The Seven Golden Rules of Data Quality

One of the current and persistent topics in recent times has been Big Data, which is usually followed by Data Analytics. The impression we all have is that there is some golden nugget of information that can be derived from all of this Big Data stuff that will make our business successful and deliver an unbeatable USP.

On the other hand, we commonly hear about, or experience, campaigns/initiatives/business information being delayed and/or under delivering as a result of data issues. Whether it is sourcing, combining or interpreting of data, the projects fall as the results often don’t make sense.
This occurs because, in reality, many organisations are simply not ready to take the dive and use their data. This is most probably because they don’t trust it (see Dr. Kenneth McKenzie's views on how companies should use Big Data here).

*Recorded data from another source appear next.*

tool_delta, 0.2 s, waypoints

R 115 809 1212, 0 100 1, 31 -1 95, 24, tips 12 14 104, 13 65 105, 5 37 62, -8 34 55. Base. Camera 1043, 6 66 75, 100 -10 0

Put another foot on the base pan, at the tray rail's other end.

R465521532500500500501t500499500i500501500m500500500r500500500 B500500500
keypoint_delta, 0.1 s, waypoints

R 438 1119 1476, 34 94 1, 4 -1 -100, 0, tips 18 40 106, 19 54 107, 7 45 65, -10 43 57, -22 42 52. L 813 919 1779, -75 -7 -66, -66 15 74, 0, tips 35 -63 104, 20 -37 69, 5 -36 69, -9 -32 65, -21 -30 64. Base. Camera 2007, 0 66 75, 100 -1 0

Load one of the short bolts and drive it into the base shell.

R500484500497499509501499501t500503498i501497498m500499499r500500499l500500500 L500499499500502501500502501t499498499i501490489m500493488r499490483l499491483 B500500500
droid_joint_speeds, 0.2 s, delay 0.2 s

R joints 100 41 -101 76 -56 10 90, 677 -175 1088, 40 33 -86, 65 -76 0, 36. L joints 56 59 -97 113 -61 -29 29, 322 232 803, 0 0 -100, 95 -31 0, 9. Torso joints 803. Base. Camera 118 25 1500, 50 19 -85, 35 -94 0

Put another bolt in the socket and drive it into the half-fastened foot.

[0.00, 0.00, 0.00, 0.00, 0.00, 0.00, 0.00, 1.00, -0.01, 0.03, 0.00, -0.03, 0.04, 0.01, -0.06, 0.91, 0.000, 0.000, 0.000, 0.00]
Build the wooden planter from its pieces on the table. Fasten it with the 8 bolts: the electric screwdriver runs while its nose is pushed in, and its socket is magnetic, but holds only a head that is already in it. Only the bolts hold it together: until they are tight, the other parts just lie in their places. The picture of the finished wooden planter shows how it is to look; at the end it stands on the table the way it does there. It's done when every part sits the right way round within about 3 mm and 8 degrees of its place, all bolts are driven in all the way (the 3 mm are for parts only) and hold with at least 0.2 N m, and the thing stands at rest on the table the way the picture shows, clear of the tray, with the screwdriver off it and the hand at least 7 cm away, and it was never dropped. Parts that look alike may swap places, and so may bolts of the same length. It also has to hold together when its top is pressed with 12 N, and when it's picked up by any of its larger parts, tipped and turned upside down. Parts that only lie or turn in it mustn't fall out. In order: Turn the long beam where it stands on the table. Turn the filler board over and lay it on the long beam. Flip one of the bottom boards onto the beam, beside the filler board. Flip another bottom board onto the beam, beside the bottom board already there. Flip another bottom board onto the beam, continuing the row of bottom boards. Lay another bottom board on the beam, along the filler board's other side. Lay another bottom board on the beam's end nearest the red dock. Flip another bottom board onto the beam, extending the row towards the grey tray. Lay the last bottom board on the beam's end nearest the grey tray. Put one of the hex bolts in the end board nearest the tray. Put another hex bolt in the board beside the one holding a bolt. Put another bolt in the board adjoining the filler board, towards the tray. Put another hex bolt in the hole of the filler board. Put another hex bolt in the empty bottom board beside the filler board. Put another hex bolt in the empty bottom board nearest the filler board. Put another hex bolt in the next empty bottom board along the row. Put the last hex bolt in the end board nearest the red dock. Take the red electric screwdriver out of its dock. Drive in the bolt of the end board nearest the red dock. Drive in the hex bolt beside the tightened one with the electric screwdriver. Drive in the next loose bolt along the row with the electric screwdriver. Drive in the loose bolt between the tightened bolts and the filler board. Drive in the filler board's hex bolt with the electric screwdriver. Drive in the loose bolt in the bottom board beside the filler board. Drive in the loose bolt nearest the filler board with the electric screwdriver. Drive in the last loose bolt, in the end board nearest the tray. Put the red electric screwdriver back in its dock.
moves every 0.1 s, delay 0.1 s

You need to get back to the basics and forget big ideas, concentrating on the base unit of the whole process - your data. I admit it may not sound that exciting, but if you want those great results then take the five minutes to read on and it may help you stop running blind.
The starting point for anybody setting on the necessary road of using the most important of all assets - your customer data - is to have standards around your data. By following the seven simple rules of Data Quality outlined below, you will get through a long leg of that journey.

What is Data Quality?

So before we hop to the seven key rules, we must first understand what Data Quality is. The following definition is one I think is very useful when trying to grasp the concept of Data Quality:
"Data quality is about producing information that is fit for purpose so that services can be managed, delivered efficiently and effectively and in response to a need."

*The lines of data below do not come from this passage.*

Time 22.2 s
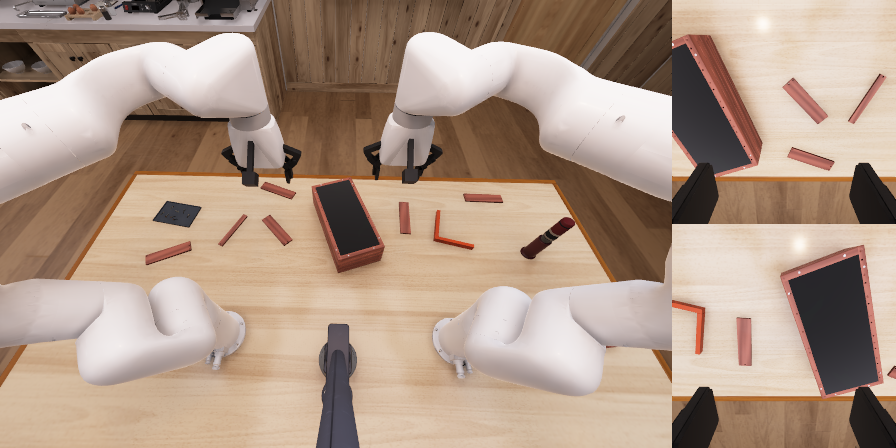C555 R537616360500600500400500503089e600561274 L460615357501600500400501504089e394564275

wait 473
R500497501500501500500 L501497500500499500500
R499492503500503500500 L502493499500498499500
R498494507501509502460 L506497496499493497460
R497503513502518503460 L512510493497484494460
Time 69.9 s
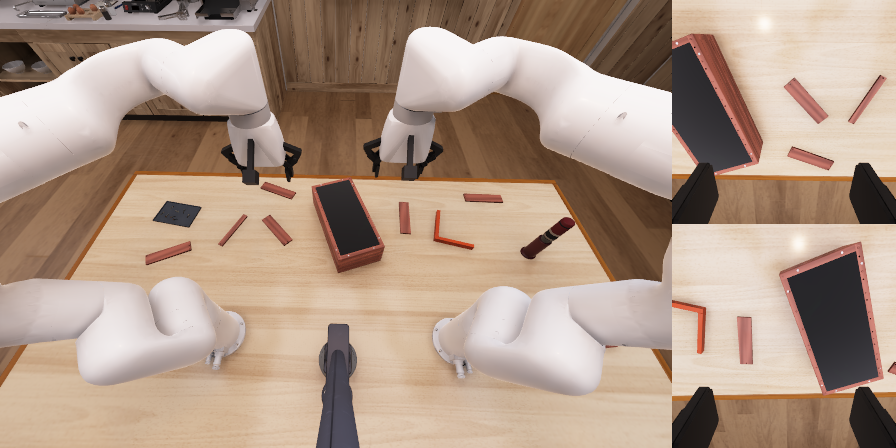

So what does that really mean? Well, Data Quality is about producing robust data across an organisation that is trusted, relied upon, and used. Simple!

In this blog we are focused on data. The gathering, controlling, verification, and use of data. Everything else will make appearances in future blogs.


Seven Golden Rules of Data Quality

At last, you say, the meat of the blog that we were looking for! And yes, it will be worth the wait.

There are seven areas of Data Quality that need to be considered. These are:

  1. Accuracy

  3. Validity

  5. Relability

  7. Timeliness

  9. Relevance

  11. Completeness

  13. Cleanliness


So lets take a whirlwind tour of what these terms mean in practice:

  • 1. Accuracy – The data that is being captured in correspondence to what it is being used for in the real world needs to be sufficiently accurate for its intended use. Along with being accurate, the data should only be captured once at the first point of activity, and ideally, be useable across multiple systems, as required. This can be subjective and can change overtime, so we need to be rechecking what we mean by accuracy.

  • 2. Validity – The data should be captured and held in accordance with relevant organisation requirements, e.g. syntax, format, range. This is required to ensure consistency between data capture periods and departments/other organisations.

  • 3. Reliability – There needs to be clearly understood and applied, stable and consistent data collection processes, both across collections and over time. The source data needs to be clearly identified and be useable, whether collected manually, automatically or from other systems and/or datasources. This creates a consistency so that two or more representations of a thing can be compared, e.g. date of birth and age.

  • 4. Timeliness – Data should be captured as quickly as possible after an event and must be available for use as soon as possible thereafter, as frequently as required. A simple way to check timelines is by 'time stamping' when the data is captured.  It must be timed to ensure it meets the needs of the organisation, and support the influence service and management decisions. So if you are a stockbroker, you need instant real time values on stock prices and you also may need information on a particular company from your annual accounts. However, you may be assessing a company based on annual accounts which are a year old.

  • 5. Relevance – This is going to sound obvious, but data should be relevant to the purpose for which it is being used. What this means is that you have to keep the data that is being collected under review to make sure it is in line with on going and changing organisational needs.

  • 6. Completeness – There needs to be a specific and detailed descripition of what the data requirements are to meet the needs of the organisation.  We need to understand the relevant aspects of the problem we are trying to solve, and include the full population, time period, and geographic area.

  • 7. Cleanliness – This means that the data is free of any duplicates, is organised, standardised structured, and labelled. Most data does not fit into neat data tables, e.g. emails, social media, videos, reports etc., yet it still needs to documented and structured to be useful. (Our AddressFix service can help standardising and structuring existing customer lists). 

What are the dangers of getting it wrong? Well the old IT adage keeps coming back to haunt you - ‘Rubbish In Rubbish out’. So stop, check, and think - Do we have the data management in place to use our data wisely?